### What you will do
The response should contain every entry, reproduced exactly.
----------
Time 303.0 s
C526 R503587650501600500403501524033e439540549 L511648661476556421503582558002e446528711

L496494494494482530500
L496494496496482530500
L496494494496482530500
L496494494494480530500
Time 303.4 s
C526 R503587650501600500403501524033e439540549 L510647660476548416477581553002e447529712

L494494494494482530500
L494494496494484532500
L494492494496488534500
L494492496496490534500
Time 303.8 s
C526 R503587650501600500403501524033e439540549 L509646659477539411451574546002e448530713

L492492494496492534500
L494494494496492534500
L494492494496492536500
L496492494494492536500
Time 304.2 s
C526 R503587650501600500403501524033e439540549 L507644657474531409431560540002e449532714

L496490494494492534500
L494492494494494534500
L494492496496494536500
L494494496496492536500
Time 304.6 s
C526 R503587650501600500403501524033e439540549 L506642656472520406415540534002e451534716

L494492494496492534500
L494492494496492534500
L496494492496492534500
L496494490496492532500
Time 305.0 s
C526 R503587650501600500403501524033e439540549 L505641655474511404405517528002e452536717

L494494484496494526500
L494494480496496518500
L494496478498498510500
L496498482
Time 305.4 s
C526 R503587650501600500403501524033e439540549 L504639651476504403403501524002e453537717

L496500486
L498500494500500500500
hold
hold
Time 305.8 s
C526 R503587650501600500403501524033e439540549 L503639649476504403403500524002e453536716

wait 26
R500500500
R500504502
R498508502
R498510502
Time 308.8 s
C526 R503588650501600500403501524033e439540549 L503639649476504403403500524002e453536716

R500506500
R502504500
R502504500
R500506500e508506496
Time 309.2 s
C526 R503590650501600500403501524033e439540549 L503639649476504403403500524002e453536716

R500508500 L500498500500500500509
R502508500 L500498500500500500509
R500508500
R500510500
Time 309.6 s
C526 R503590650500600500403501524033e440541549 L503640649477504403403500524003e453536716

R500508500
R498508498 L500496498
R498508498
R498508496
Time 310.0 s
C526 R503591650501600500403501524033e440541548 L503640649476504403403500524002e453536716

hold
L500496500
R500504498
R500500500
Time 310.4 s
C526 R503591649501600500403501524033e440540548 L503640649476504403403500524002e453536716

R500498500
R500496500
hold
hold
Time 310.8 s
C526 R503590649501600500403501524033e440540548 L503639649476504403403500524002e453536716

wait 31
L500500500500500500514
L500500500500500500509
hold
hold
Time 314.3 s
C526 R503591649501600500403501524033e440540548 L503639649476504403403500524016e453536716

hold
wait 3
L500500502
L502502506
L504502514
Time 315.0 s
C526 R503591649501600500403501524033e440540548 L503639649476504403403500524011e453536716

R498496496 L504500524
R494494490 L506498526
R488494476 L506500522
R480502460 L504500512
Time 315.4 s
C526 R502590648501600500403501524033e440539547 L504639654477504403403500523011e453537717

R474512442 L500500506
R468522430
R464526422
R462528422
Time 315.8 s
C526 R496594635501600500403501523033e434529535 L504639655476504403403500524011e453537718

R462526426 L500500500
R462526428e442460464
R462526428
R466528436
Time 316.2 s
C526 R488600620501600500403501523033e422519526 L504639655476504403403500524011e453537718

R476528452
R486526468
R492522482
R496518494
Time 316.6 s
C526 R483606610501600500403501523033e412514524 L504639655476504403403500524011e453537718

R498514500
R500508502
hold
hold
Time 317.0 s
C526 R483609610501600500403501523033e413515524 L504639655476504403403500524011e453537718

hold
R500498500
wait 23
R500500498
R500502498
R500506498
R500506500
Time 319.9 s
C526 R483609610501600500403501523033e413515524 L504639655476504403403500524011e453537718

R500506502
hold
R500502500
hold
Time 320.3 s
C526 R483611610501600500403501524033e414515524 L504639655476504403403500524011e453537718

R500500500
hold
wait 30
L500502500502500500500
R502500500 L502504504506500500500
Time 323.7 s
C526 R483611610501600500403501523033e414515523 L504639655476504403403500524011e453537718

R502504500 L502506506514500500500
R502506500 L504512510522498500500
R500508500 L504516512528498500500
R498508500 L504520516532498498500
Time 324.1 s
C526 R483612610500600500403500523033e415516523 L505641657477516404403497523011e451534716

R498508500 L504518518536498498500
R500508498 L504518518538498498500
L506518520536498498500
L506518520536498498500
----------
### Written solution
Time 303.0 s
C526 R503587650501600500403501524033e439540549 L511648661476556421503582558002e446528711

L496494494494482530500
L496494496496482530500
L496494494496482530500
L496494494494480530500
Time 303.4 s
C526 R503587650501600500403501524033e439540549 L510647660476548416477581553002e447529712

L494494494494482530500
L494494496494484532500
L494492494496488534500
L494492496496490534500
Time 303.8 s
C526 R503587650501600500403501524033e439540549 L509646659477539411451574546002e448530713

L492492494496492534500
L494494494496492534500
L494492494496492536500
L496492494494492536500
Time 304.2 s
C526 R503587650501600500403501524033e439540549 L507644657474531409431560540002e449532714

L496490494494492534500
L494492494494494534500
L494492496496494536500
L494494496496492536500
Time 304.6 s
C526 R503587650501600500403501524033e439540549 L506642656472520406415540534002e451534716

L494492494496492534500
L494492494496492534500
L496494492496492534500
L496494490496492532500
Time 305.0 s
C526 R503587650501600500403501524033e439540549 L505641655474511404405517528002e452536717

L494494484496494526500
L494494480496496518500
L494496478498498510500
L496498482
Time 305.4 s
C526 R503587650501600500403501524033e439540549 L504639651476504403403501524002e453537717

L496500486
L498500494500500500500
hold
hold
Time 305.8 s
C526 R503587650501600500403501524033e439540549 L503639649476504403403500524002e453536716

wait 26
R500500500
R500504502
R498508502
R498510502
Time 308.8 s
C526 R503588650501600500403501524033e439540549 L503639649476504403403500524002e453536716

R500506500
R502504500
R502504500
R500506500e508506496
Time 309.2 s
C526 R503590650501600500403501524033e439540549 L503639649476504403403500524002e453536716

R500508500 L500498500500500500509
R502508500 L500498500500500500509
R500508500
R500510500
Time 309.6 s
C526 R503590650500600500403501524033e440541549 L503640649477504403403500524003e453536716

R500508500
R498508498 L500496498
R498508498
R498508496
Time 310.0 s
C526 R503591650501600500403501524033e440541548 L503640649476504403403500524002e453536716

hold
L500496500
R500504498
R500500500
Time 310.4 s
C526 R503591649501600500403501524033e440540548 L503640649476504403403500524002e453536716

R500498500
R500496500
hold
hold
Time 310.8 s
C526 R503590649501600500403501524033e440540548 L503639649476504403403500524002e453536716

wait 31
L500500500500500500514
L500500500500500500509
hold
hold
Time 314.3 s
C526 R503591649501600500403501524033e440540548 L503639649476504403403500524016e453536716

hold
wait 3
L500500502
L502502506
L504502514
Time 315.0 s
C526 R503591649501600500403501524033e440540548 L503639649476504403403500524011e453536716

R498496496 L504500524
R494494490 L506498526
R488494476 L506500522
R480502460 L504500512
Time 315.4 s
C526 R502590648501600500403501524033e440539547 L504639654477504403403500523011e453537717

R474512442 L500500506
R468522430
R464526422
R462528422
Time 315.8 s
C526 R496594635501600500403501523033e434529535 L504639655476504403403500524011e453537718

R462526426 L500500500
R462526428e442460464
R462526428
R466528436
Time 316.2 s
C526 R488600620501600500403501523033e422519526 L504639655476504403403500524011e453537718

R476528452
R486526468
R492522482
R496518494
Time 316.6 s
C526 R483606610501600500403501523033e412514524 L504639655476504403403500524011e453537718

R498514500
R500508502
hold
hold
Time 317.0 s
C526 R483609610501600500403501523033e413515524 L504639655476504403403500524011e453537718

hold
R500498500
wait 23
R500500498
R500502498
R500506498
R500506500
Time 319.9 s
C526 R483609610501600500403501523033e413515524 L504639655476504403403500524011e453537718

R500506502
hold
R500502500
hold
Time 320.3 s
C526 R483611610501600500403501524033e414515524 L504639655476504403403500524011e453537718

R500500500
hold
wait 30
L500502500502500500500
R502500500 L502504504506500500500
Time 323.7 s
C526 R483611610501600500403501523033e414515523 L504639655476504403403500524011e453537718

R502504500 L502506506514500500500
R502506500 L504512510522498500500
R500508500 L504516512528498500500
R498508500 L504520516532498498500
Time 324.1 s
C526 R483612610500600500403500523033e415516523 L505641657477516404403497523011e451534716

R498508500 L504518518536498498500
R500508498 L504518518538498498500
L506518520536498498500
L506518520536498498500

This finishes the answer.